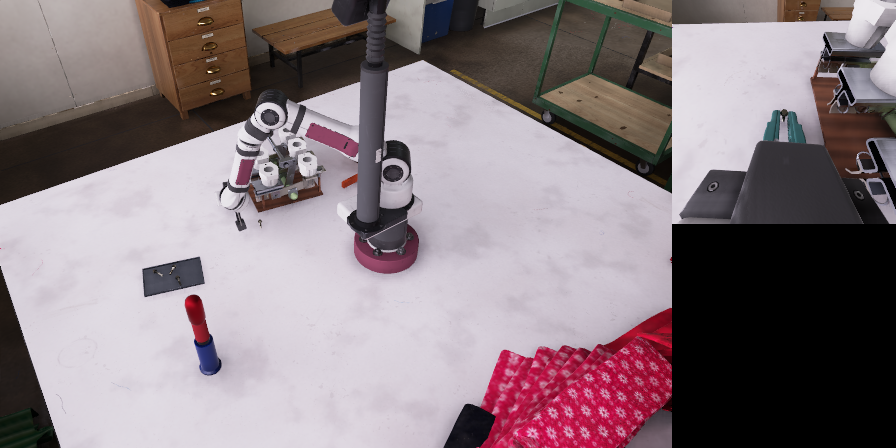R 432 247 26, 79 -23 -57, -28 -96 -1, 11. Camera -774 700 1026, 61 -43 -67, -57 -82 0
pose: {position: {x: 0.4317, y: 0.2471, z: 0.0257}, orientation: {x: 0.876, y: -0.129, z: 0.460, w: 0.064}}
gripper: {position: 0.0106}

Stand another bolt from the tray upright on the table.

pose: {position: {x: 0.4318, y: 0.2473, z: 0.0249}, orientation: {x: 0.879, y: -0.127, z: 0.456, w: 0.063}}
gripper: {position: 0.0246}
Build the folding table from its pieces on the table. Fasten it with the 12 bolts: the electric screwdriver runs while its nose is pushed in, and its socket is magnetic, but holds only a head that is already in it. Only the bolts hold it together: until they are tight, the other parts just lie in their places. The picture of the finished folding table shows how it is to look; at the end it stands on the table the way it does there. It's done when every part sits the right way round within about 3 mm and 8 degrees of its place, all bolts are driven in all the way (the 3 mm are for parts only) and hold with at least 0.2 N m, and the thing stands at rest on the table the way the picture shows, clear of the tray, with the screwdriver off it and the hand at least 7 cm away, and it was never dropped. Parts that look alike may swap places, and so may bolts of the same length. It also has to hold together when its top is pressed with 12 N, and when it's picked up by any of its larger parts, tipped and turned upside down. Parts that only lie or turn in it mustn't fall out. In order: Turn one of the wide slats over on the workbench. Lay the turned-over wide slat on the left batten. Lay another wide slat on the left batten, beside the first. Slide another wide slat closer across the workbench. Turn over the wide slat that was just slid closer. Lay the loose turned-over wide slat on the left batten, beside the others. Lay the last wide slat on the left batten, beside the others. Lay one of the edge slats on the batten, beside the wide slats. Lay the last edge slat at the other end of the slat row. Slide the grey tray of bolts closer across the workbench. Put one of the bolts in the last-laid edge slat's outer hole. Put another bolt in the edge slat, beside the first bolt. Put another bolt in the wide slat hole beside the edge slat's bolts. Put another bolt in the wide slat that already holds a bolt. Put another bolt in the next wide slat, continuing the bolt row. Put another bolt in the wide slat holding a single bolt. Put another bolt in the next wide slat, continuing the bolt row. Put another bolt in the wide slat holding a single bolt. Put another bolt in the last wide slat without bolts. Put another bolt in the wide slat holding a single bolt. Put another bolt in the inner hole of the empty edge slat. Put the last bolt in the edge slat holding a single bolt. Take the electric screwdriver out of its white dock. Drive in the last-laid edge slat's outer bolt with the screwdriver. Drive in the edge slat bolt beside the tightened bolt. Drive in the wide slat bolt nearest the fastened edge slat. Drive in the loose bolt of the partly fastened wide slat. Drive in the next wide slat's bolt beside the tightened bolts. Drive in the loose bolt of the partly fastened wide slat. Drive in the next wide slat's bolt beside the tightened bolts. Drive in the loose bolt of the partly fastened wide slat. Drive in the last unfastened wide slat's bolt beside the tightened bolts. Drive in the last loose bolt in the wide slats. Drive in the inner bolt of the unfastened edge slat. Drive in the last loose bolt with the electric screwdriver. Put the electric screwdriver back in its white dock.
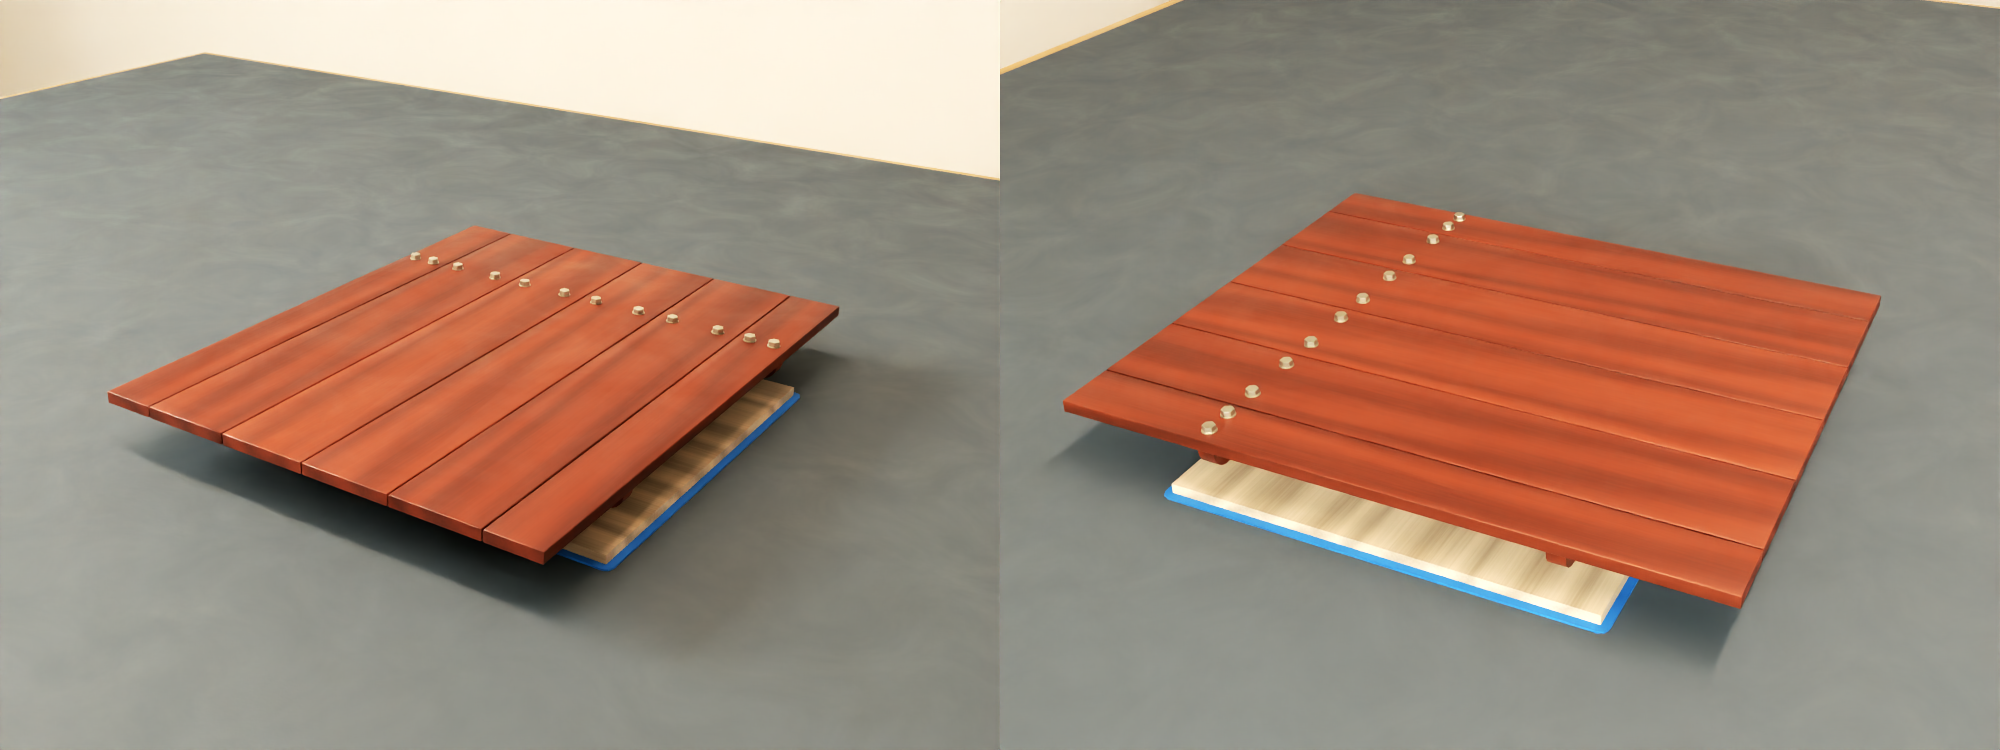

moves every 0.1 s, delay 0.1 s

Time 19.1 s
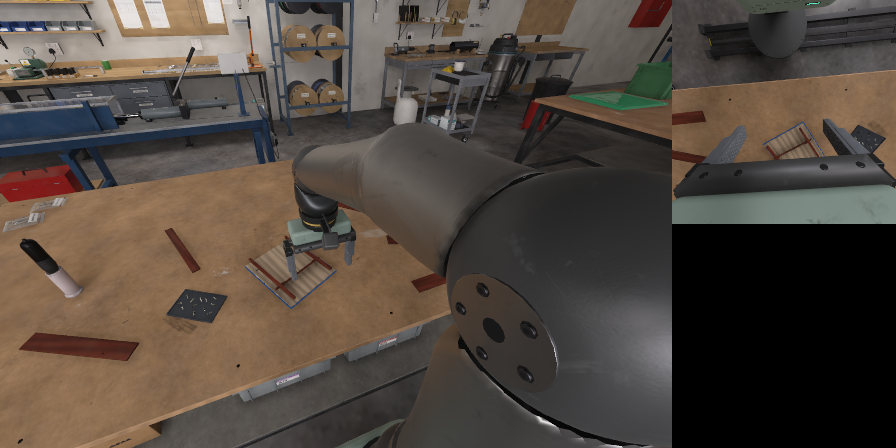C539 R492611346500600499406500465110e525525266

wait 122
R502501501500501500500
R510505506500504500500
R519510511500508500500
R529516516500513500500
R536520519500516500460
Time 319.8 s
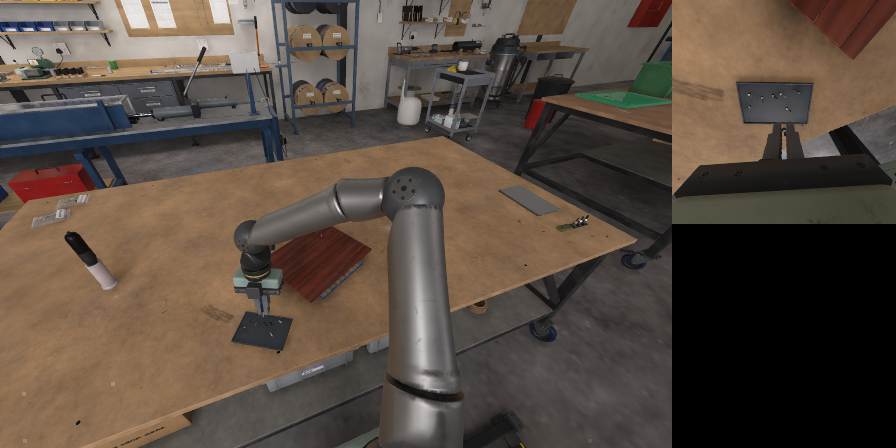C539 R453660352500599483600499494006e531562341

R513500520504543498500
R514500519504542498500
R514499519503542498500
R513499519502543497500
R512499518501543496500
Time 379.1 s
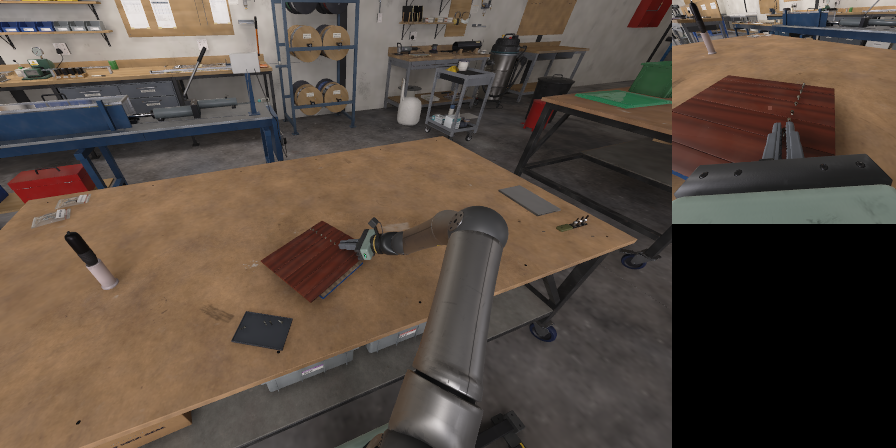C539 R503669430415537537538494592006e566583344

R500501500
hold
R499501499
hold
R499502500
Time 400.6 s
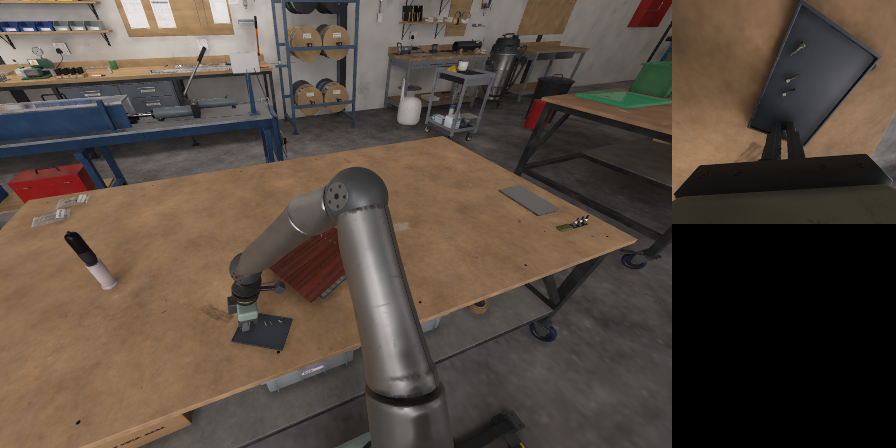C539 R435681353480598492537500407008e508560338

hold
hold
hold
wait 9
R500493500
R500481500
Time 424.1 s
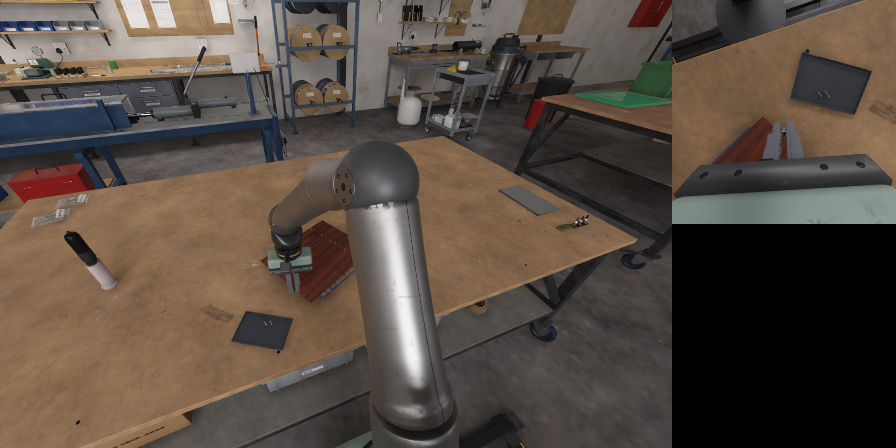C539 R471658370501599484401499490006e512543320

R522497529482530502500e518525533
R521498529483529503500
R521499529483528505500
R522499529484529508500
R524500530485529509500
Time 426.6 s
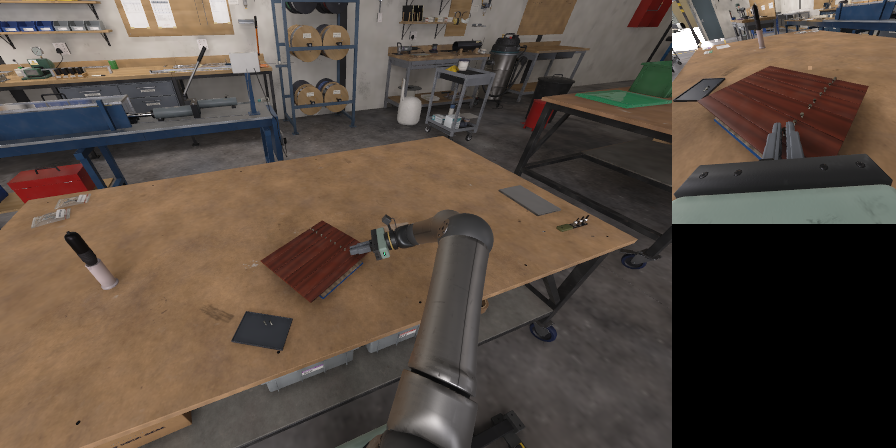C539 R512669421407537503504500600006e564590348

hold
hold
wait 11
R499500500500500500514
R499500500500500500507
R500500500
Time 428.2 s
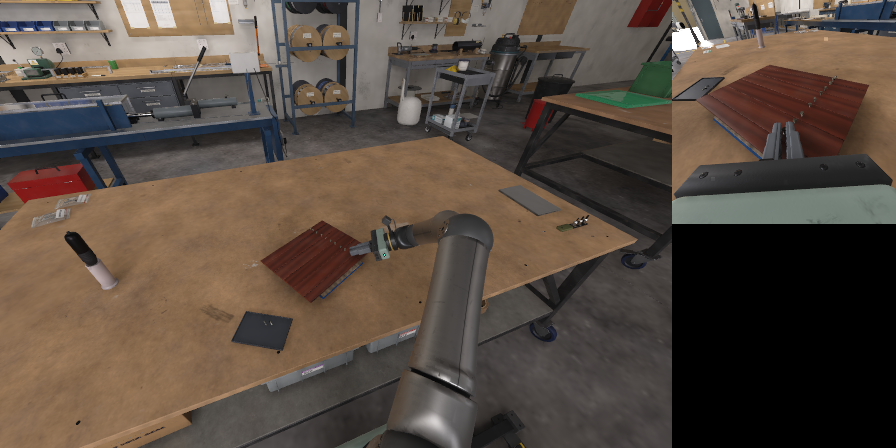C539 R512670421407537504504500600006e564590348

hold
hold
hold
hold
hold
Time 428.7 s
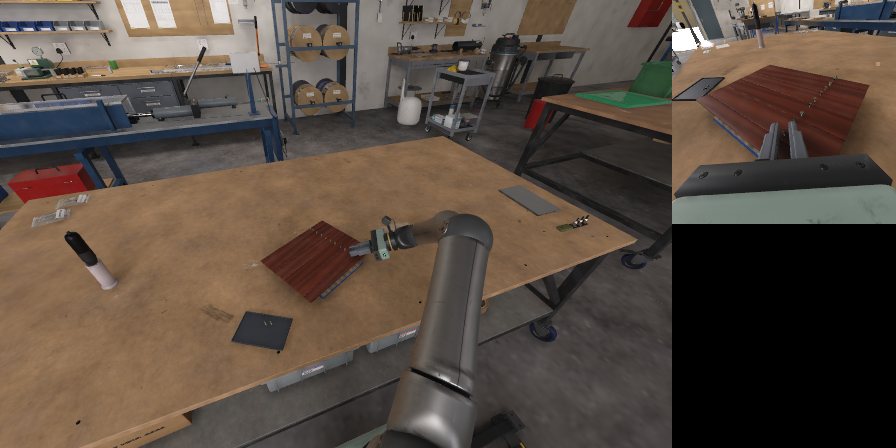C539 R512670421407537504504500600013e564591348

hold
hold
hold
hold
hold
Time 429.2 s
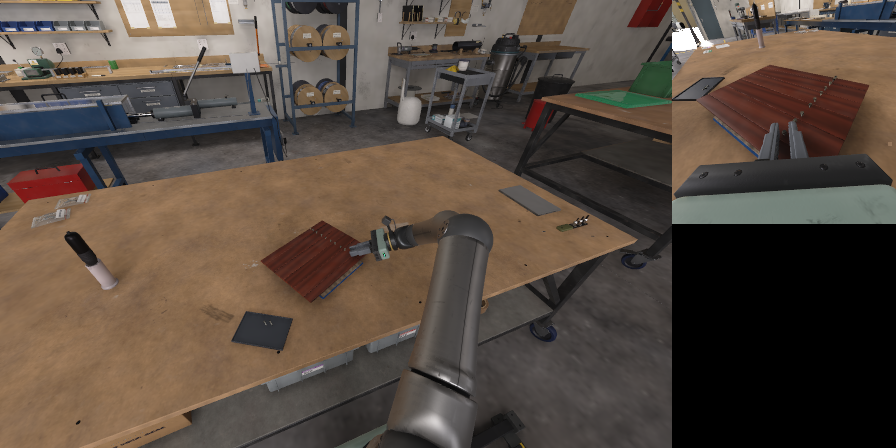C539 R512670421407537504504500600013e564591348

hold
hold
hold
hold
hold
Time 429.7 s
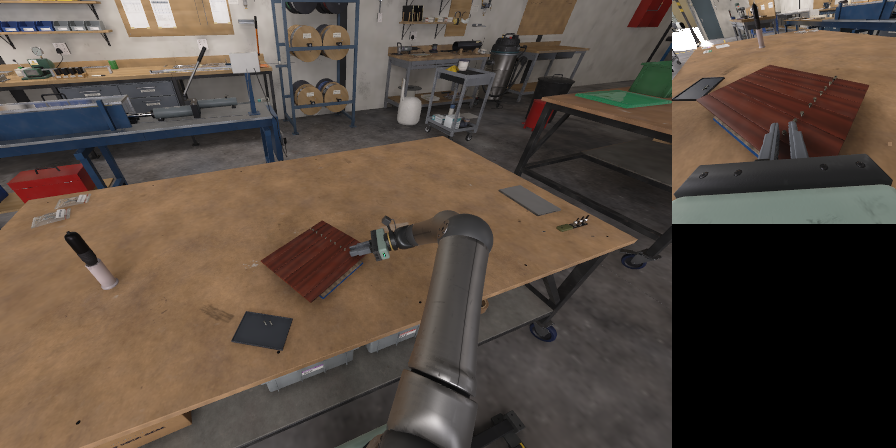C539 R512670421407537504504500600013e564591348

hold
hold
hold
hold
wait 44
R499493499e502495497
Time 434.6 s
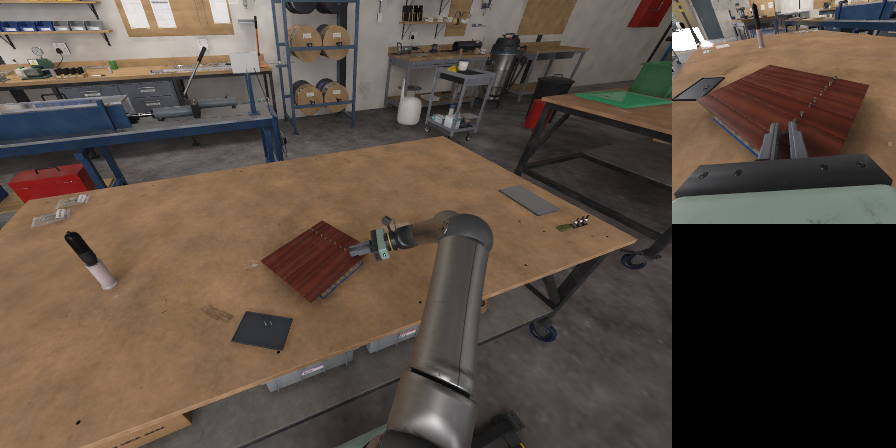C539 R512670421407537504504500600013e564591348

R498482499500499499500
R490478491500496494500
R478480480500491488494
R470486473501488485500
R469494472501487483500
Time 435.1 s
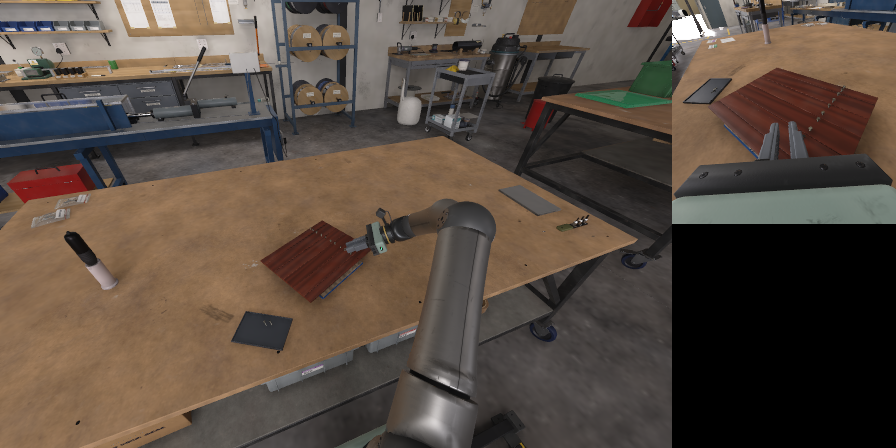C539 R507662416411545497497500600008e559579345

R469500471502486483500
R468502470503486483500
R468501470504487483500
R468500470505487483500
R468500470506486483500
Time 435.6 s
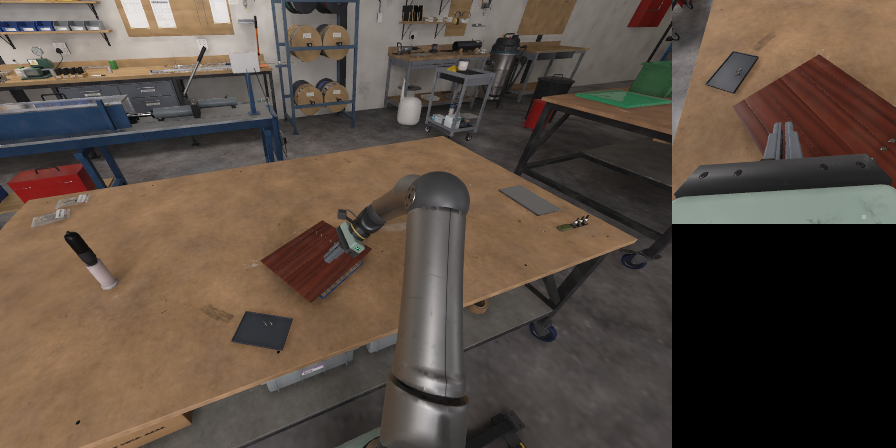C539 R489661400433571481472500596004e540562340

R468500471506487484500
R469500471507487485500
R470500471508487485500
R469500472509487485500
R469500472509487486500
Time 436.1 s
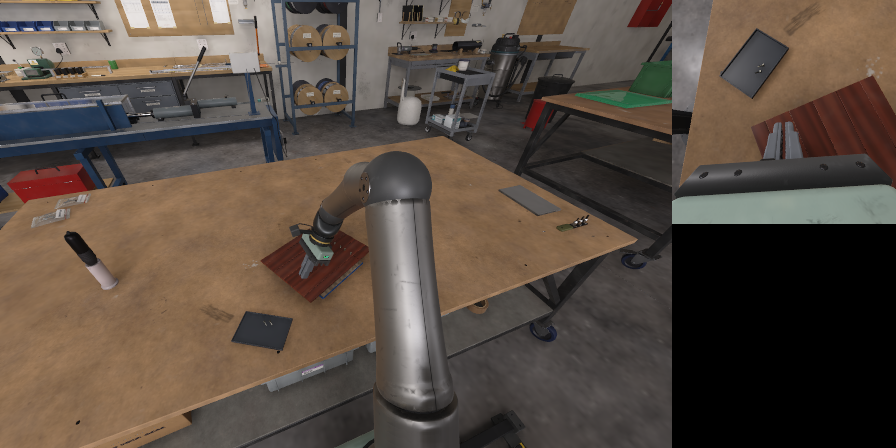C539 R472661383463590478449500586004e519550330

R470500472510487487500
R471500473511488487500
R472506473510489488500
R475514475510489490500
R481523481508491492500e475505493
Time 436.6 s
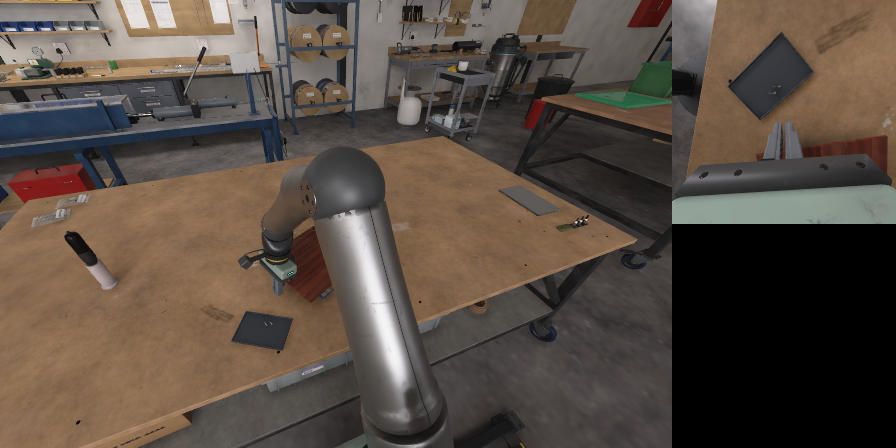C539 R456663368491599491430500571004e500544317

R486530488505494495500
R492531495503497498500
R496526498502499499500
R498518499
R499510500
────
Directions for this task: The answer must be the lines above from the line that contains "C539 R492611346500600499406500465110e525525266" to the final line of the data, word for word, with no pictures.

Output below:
C539 R492611346500600499406500465110e525525266

wait 122
R502501501500501500500
R510505506500504500500
R519510511500508500500
R529516516500513500500
R536520519500516500460
Time 319.8 s
C539 R453660352500599483600499494006e531562341

R513500520504543498500
R514500519504542498500
R514499519503542498500
R513499519502543497500
R512499518501543496500
Time 379.1 s
C539 R503669430415537537538494592006e566583344

R500501500
hold
R499501499
hold
R499502500
Time 400.6 s
C539 R435681353480598492537500407008e508560338

hold
hold
hold
wait 9
R500493500
R500481500
Time 424.1 s
C539 R471658370501599484401499490006e512543320

R522497529482530502500e518525533
R521498529483529503500
R521499529483528505500
R522499529484529508500
R524500530485529509500
Time 426.6 s
C539 R512669421407537503504500600006e564590348

hold
hold
wait 11
R499500500500500500514
R499500500500500500507
R500500500
Time 428.2 s
C539 R512670421407537504504500600006e564590348

hold
hold
hold
hold
hold
Time 428.7 s
C539 R512670421407537504504500600013e564591348

hold
hold
hold
hold
hold
Time 429.2 s
C539 R512670421407537504504500600013e564591348

hold
hold
hold
hold
hold
Time 429.7 s
C539 R512670421407537504504500600013e564591348

hold
hold
hold
hold
wait 44
R499493499e502495497
Time 434.6 s
C539 R512670421407537504504500600013e564591348

R498482499500499499500
R490478491500496494500
R478480480500491488494
R470486473501488485500
R469494472501487483500
Time 435.1 s
C539 R507662416411545497497500600008e559579345

R469500471502486483500
R468502470503486483500
R468501470504487483500
R468500470505487483500
R468500470506486483500
Time 435.6 s
C539 R489661400433571481472500596004e540562340

R468500471506487484500
R469500471507487485500
R470500471508487485500
R469500472509487485500
R469500472509487486500
Time 436.1 s
C539 R472661383463590478449500586004e519550330

R470500472510487487500
R471500473511488487500
R472506473510489488500
R475514475510489490500
R481523481508491492500e475505493
Time 436.6 s
C539 R456663368491599491430500571004e500544317

R486530488505494495500
R492531495503497498500
R496526498502499499500
R498518499
R499510500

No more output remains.